Electronic Arts Explores NFTs and ‘Play-to-Earn’ Cryptocurrency Games
One of the most well-known people in the gaming business believes that nonfungible tokens (NFT) and play-to-earn games are the future of the industry, and he believes that both are on the horizon for widespread adoption.
Andrew Wilson, CEO of major video game firm Electronic Arts (EA), said on an earnings call that network-based transactions (NFTs) and play-to-earn games are the gaming industry’s future, despite the fact that it is still too early to determine how it would operate.
EA is widely regarded as a business-oriented corporation that employs the pay-to-win model in a number of its games; yet, the company has not yet experimented with the play-to-earn approach. In contrast, according to a job offering from the summer, EA seems to have set its eyes on blockchain and NFT technologies.
The success of games like as Axie Infinity demonstrates that if a play-to-earn product is well-refined, it can readily attract a large number of players. Player digital assets are obtained through completing daily objectives, slaying monsters, and outperforming other players in arenas in such games. Those assets have a monetary worth in the real world and may be traded on cryptocurrency exchanges.

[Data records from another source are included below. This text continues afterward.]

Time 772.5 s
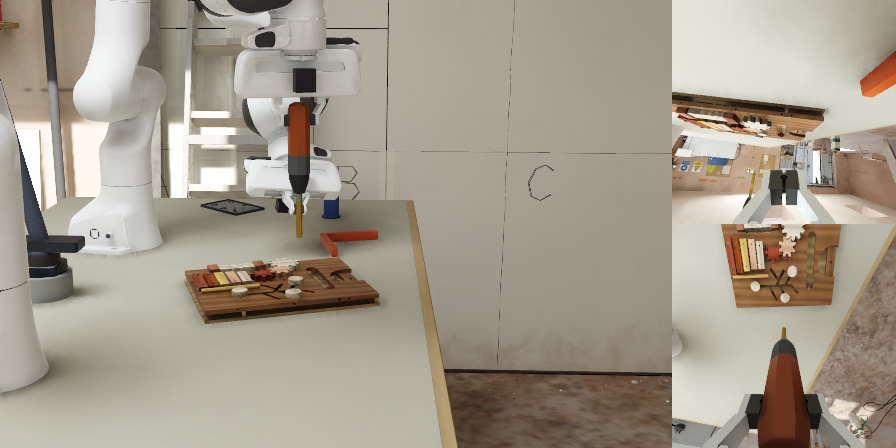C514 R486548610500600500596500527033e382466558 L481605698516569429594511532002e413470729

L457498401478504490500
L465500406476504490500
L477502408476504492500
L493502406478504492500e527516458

Considering how well it integrates with Electronic Arts’ games and live services, Wilson feels that collectable digital content will play an important part in the company’s future. “As a result, it’s too soon to say.” Nevertheless, “I believe we are in a really strong position, and we should expect us to think more innovatively and imaginatively about it in the future.”
NFTs and play-to-earn games, according to Eurogamer, are a “essential element of the future of our business,” according to EA CEO Andrew Wilson, who claimed last week during an earnings call that both are “critical parts about the future of our company.” The executive also confessed that they would not feature in any EA-published games in the near future since “it’s still early to figure out how that’s going to work.”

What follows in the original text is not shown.